Some women give up on sex due to vaginal dryness — while really, a lubricant could be the simple answer. We tried various products and found that a water-based lube by Passion Lubricants works best for us. It’s slippery without being sticky. Single-use lubricant packets are available for experimenting. You might even find a flavored or warming lube you’d like to try.

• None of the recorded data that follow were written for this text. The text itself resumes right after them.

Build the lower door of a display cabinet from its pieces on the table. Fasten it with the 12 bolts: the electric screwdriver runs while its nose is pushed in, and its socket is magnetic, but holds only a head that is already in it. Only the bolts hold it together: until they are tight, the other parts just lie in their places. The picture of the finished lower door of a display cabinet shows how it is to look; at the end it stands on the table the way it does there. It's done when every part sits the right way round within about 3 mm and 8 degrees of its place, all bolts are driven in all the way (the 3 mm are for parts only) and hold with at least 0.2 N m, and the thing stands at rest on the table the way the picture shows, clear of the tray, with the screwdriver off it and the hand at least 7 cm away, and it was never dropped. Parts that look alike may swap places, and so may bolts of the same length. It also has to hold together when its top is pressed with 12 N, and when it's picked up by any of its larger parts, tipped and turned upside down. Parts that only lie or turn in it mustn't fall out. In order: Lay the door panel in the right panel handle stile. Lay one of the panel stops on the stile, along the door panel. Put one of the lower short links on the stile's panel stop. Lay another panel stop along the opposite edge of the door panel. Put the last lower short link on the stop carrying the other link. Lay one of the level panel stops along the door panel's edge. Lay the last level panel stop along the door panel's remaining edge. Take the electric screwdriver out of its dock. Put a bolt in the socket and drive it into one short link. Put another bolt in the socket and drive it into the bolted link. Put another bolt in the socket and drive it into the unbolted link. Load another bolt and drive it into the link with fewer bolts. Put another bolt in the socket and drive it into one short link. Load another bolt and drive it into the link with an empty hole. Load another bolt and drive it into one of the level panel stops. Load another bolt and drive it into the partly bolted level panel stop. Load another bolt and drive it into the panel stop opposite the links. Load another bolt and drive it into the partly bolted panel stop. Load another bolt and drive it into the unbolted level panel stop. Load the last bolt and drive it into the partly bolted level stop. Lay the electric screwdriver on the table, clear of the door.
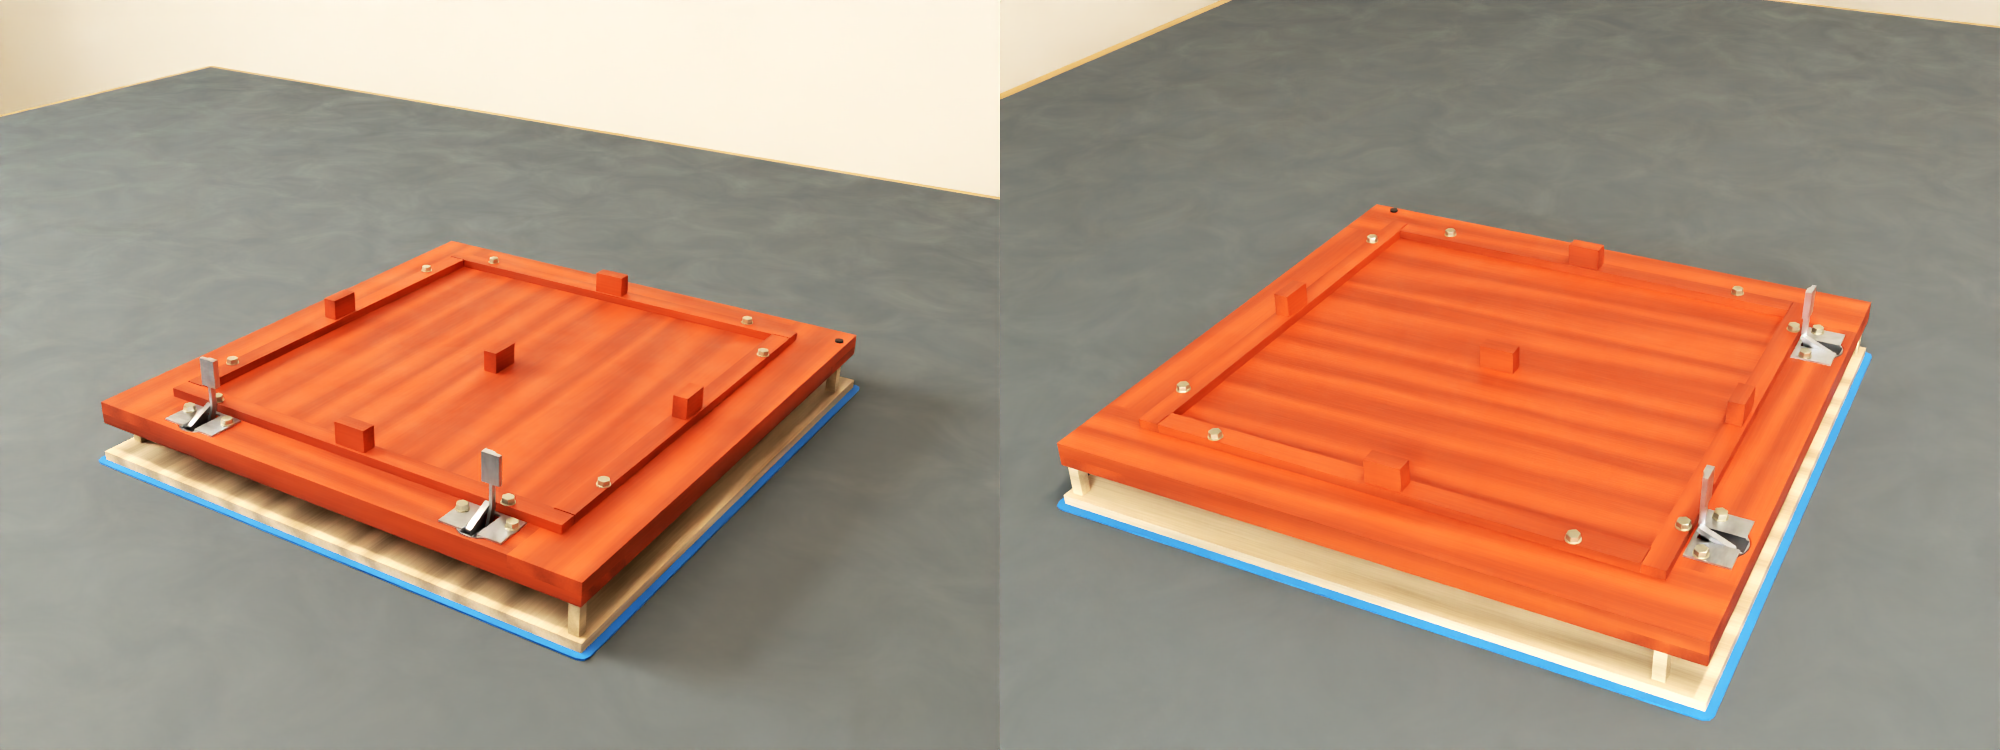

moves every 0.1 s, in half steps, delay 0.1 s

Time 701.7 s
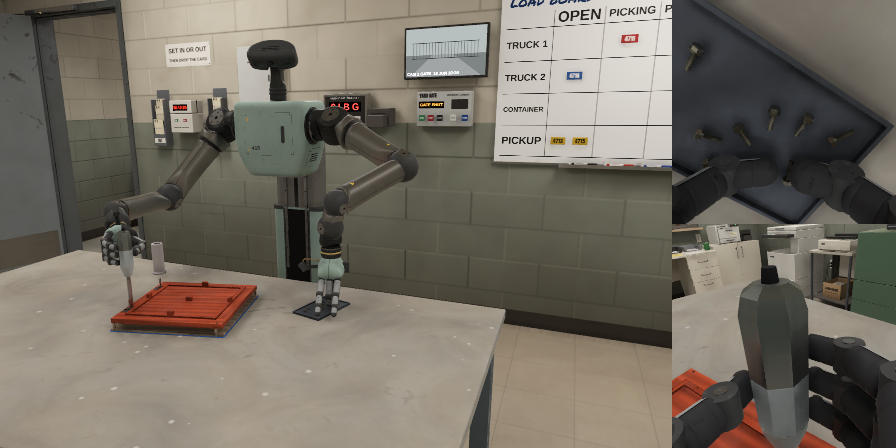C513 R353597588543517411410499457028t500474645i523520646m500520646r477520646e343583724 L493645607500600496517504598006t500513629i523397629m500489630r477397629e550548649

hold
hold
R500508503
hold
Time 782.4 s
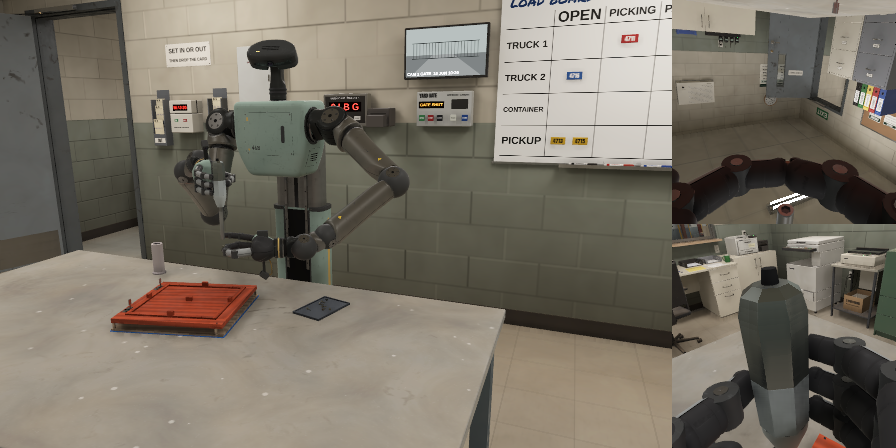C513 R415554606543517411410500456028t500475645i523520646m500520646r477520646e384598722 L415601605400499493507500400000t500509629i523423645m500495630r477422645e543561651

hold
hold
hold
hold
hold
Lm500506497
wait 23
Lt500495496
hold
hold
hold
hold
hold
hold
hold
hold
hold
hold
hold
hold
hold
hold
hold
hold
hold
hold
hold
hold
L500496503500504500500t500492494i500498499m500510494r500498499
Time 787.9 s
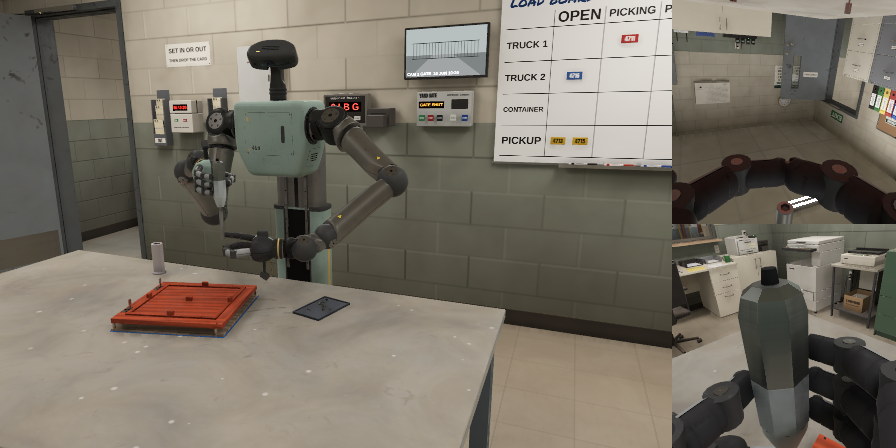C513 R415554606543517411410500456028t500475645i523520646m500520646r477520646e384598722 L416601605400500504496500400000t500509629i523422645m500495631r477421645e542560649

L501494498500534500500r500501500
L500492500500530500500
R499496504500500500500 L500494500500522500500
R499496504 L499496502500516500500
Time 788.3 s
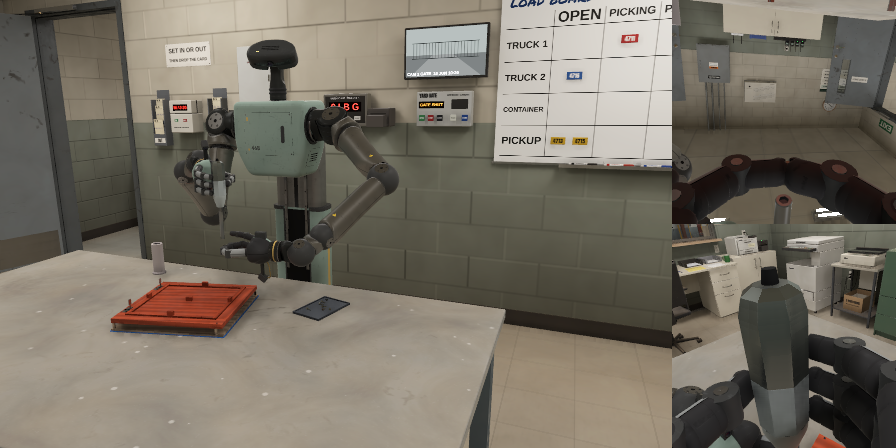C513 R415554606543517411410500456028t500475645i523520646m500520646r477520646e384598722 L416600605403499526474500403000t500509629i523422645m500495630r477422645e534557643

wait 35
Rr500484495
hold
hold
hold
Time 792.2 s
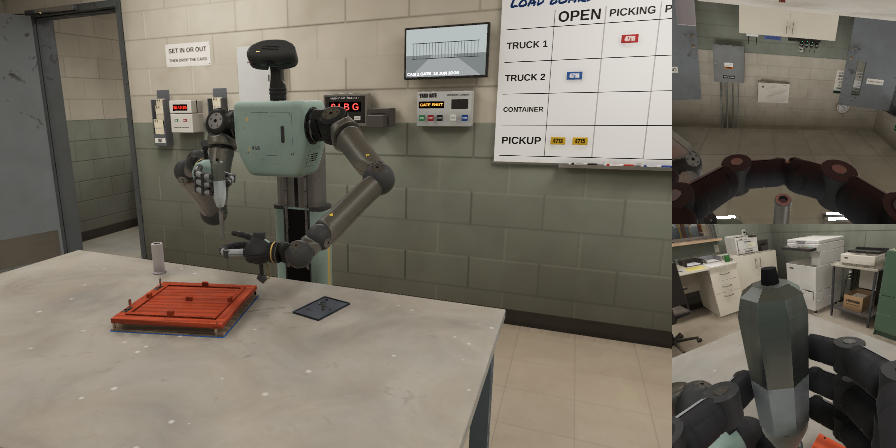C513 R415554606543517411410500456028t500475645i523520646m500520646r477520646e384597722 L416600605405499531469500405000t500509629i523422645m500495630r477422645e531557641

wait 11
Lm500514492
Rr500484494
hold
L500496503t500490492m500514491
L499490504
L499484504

Sex stores can be embarrassing at first, but we went while on vacation and made it an adventure. Even if you’re too shy to buy anything, you will get ideas. We looked around and later purchased a small bullet vibrator online.

Dr. Ruth reminds readers that young men become aroused by simply seeing something sexy — like their partners using a vibrator. Older men tend to need more manual stimulation. Don’t get discouraged if something new isn’t great the first time you try it. Consider it foreplay for next time and give yourself credit for making the effort. In Sex After 50, Dr. Ruth also addresses potential hurdles to achieving enduring intimacy. Her advice on challenges — such as negative body image, erectile dysfunction, arthritis and side effects of medications — is straightforward and very helpful.

Keep it naughty!

“Couples go about having sex for years, even decades, and all that repetition can cause them to fall into a rut. If their sex life is like that old gray mare, and it ain’t what it used to be, the reason might be sheer boredom.” 

It’s hard to maintain excitement for something you’ve done hundreds of times. But opening up requires trust. Can you role-play or manually stimulate one another? Will a sexy magazine or website turn you both on? Would you enjoy an instructional video with positions to try? If you’re feeling extra adventurous, consider a Brazilian wax. Sensitivity is increased when the pubic hair is removed, and it’s a wonderful clean feeling. If you change yourself, you can have fun pretending to be someone else. Enjoy the afterglow. What’s the hurry to get up? Take a nap. Talk about what you liked. Discuss what you might try next time. Hold one another and remember why it’s called lovemaking. 

You might surprise yourselves

A couple’s sex life is not everything in a relationship. But it’s not nothing either. With commitment and effort, and listening to Dr. Ruth, we are testament that the physical connection can become much improved. The brain work is essential. As the charming and insightful nonagenarian reminds us: Our minds are the real organ that determines how we can enhance our sexual pleasure. She adds: “When it comes to sex, the most important 6 inches are the ones between the ears.”